327. Count of Range Sum

Given an integer array nums, return the number of range sums that lie in [lower, upper] inclusive.
Range sum S(i, j) is defined as the sum of the elements in nums between indices i and j (i ? j), inclusive.

Note:
A naive algorithm of O(n2) is trivial. You MUST do better than that.

Example:
Given nums = [-2, 5, -1], lower = -2, upper = 2,
Return 3.
The three ranges are : [0, 0], [2, 2], [0, 2] and their respective sums are: -2, -1, 2.

一刷
题解：
方法1: naive
先构造一个sum array,sum[i+1]表示[0,i]的sum, 然后做二维loop, time complexity O(n^2)
注意sum array是long型。
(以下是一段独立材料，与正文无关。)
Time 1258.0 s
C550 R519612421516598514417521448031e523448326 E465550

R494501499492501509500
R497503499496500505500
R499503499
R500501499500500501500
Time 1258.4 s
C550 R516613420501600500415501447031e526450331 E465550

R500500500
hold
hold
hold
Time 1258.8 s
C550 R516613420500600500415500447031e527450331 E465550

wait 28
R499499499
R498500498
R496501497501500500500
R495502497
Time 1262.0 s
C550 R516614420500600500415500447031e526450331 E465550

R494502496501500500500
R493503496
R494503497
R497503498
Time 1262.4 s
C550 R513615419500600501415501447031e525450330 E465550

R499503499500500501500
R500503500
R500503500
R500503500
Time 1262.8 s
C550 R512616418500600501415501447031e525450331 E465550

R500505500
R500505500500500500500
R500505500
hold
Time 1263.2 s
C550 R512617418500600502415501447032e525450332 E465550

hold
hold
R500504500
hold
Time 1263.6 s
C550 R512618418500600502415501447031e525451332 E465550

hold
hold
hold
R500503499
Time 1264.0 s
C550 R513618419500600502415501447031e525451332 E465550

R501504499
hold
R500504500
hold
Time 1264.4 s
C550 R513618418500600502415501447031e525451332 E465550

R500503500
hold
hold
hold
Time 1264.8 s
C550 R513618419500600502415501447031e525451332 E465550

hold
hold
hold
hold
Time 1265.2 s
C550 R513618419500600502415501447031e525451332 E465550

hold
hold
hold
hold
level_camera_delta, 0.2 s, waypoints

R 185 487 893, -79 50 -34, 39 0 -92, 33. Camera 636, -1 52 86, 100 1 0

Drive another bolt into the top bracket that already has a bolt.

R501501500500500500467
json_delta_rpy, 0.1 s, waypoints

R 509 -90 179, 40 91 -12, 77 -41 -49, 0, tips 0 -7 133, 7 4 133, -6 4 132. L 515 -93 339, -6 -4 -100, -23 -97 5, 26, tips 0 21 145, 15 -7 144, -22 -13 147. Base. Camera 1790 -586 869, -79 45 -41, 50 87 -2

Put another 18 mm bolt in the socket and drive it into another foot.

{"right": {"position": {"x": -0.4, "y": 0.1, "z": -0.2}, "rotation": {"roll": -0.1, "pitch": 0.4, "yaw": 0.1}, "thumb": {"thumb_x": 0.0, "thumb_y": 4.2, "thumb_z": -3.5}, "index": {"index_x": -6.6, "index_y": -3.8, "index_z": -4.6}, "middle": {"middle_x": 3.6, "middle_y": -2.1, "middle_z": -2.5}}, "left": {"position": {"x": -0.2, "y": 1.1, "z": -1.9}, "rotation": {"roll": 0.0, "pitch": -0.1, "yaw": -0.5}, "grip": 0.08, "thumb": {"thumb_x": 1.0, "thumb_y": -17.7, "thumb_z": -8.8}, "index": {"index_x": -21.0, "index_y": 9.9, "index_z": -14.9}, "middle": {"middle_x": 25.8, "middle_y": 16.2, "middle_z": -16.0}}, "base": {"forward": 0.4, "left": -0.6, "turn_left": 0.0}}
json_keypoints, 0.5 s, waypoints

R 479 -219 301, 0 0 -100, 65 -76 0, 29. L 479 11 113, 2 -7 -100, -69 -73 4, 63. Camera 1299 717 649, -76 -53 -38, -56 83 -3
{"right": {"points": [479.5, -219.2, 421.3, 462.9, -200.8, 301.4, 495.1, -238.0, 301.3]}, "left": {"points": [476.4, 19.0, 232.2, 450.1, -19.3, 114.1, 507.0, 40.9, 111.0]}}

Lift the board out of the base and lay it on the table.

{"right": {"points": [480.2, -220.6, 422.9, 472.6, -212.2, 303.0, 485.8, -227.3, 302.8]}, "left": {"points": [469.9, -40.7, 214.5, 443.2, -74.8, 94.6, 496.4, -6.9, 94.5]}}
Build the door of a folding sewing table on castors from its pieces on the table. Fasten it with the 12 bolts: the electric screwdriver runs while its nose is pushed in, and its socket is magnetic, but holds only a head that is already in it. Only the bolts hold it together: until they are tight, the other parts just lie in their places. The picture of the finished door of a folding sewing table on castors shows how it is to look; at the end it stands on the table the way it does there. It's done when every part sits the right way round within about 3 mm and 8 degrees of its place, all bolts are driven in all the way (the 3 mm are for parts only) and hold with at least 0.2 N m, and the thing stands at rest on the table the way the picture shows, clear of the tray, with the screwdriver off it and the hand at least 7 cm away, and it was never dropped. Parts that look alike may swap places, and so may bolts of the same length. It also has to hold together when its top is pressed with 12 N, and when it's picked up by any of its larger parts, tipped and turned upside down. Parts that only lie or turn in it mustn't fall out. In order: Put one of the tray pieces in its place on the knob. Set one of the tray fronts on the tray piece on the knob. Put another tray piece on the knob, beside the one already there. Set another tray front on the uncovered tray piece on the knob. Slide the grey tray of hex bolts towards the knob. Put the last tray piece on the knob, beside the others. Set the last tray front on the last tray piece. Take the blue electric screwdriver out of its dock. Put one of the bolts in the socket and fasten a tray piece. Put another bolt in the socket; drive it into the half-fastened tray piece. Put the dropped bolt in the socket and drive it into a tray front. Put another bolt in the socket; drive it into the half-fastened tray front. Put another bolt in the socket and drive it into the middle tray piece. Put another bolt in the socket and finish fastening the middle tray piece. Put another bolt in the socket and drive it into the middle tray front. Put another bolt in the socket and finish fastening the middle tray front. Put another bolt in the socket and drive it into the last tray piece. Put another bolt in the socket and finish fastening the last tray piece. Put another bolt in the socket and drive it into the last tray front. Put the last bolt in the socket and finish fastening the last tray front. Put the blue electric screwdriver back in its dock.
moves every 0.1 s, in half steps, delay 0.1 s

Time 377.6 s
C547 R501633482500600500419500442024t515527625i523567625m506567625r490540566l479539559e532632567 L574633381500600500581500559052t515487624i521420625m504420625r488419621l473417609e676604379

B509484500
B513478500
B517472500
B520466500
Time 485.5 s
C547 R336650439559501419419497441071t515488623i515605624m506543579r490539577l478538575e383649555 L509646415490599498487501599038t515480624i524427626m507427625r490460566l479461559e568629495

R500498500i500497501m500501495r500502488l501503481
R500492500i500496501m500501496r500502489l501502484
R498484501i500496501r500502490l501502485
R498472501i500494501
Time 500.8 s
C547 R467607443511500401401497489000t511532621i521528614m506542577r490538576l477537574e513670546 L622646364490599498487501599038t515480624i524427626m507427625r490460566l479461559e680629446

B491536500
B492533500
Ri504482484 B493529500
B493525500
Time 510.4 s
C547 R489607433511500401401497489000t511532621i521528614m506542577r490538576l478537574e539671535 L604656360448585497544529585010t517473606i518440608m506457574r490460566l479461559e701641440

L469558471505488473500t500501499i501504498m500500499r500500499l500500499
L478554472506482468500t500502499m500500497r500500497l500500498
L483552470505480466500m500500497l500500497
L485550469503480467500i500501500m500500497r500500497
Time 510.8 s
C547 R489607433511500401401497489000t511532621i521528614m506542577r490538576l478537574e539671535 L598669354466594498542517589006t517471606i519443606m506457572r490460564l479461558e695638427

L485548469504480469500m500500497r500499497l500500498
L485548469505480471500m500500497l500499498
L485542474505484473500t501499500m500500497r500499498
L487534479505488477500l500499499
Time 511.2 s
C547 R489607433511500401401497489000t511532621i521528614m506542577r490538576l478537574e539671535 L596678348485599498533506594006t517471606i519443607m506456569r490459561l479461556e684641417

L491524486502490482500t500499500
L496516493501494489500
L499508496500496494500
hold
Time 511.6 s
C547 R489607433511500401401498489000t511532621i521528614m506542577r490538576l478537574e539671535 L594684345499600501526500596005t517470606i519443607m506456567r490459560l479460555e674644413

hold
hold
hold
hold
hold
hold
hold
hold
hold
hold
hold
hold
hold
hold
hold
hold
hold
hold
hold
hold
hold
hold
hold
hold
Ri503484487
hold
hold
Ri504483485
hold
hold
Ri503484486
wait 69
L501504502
避免溢出。

class Solution {
    public int countRangeSum(int[] nums, int lower, int upper) {
        int n = nums.length;
        long[] sums = new long[n+1];
        for(int i=0; i<n; i++){
            sums[i+1] = sums[i] + nums[i];
        }
        int ans = 0;
        for(int i=0; i<n; i++){
            for(int j=i+1; j<=n; j++){
                if(sums[j] - sums[i]>= lower && sums[j] - sums[i]<= upper) ans++;
            }
        }
        return ans;
    }
}

出现超时。

方法2：利用merge sort
对于两列array1, array2
i在array1 中遍历， 然后用两个数在array2j, k中遍历，找到第一个nums[i] + nums[j]>lower, 第一个nums[i] + nums[k]>upper，那么j-k中间的值都满足条件。
i++, j, k继续从刚才停下来的地方继续
注意，我们创建cache数组，保存merge后的值，然后将cache复制给sum

public int countRangeSum(int[] nums, int lower, int upper) {
    int n = nums.length;
    long[] sums = new long[n + 1];
    for (int i = 0; i < n; ++i)
        sums[i + 1] = sums[i] + nums[i];
    return countWhileMergeSort(sums, 0, n + 1, lower, upper);
}

private int countWhileMergeSort(long[] sums, int start, int end, int lower, int upper) {
    if (end - start <= 1) return 0;
    int mid = (start + end) / 2;
    int count = countWhileMergeSort(sums, start, mid, lower, upper) 
              + countWhileMergeSort(sums, mid, end, lower, upper);
    int j = mid, k = mid, t = mid;
    long[] cache = new long[end - start];
    for (int i = start, r = 0; i < mid; ++i, ++r) {
        while (k < end && sums[k] - sums[i] < lower) k++;
        while (j < end && sums[j] - sums[i] <= upper) j++;
        while (t < end && sums[t] < sums[i]) cache[r++] = sums[t++];
        cache[r] = sums[i];
        count += j - k;
    }
    System.arraycopy(cache, 0, sums, start, t - start);
    return count;
}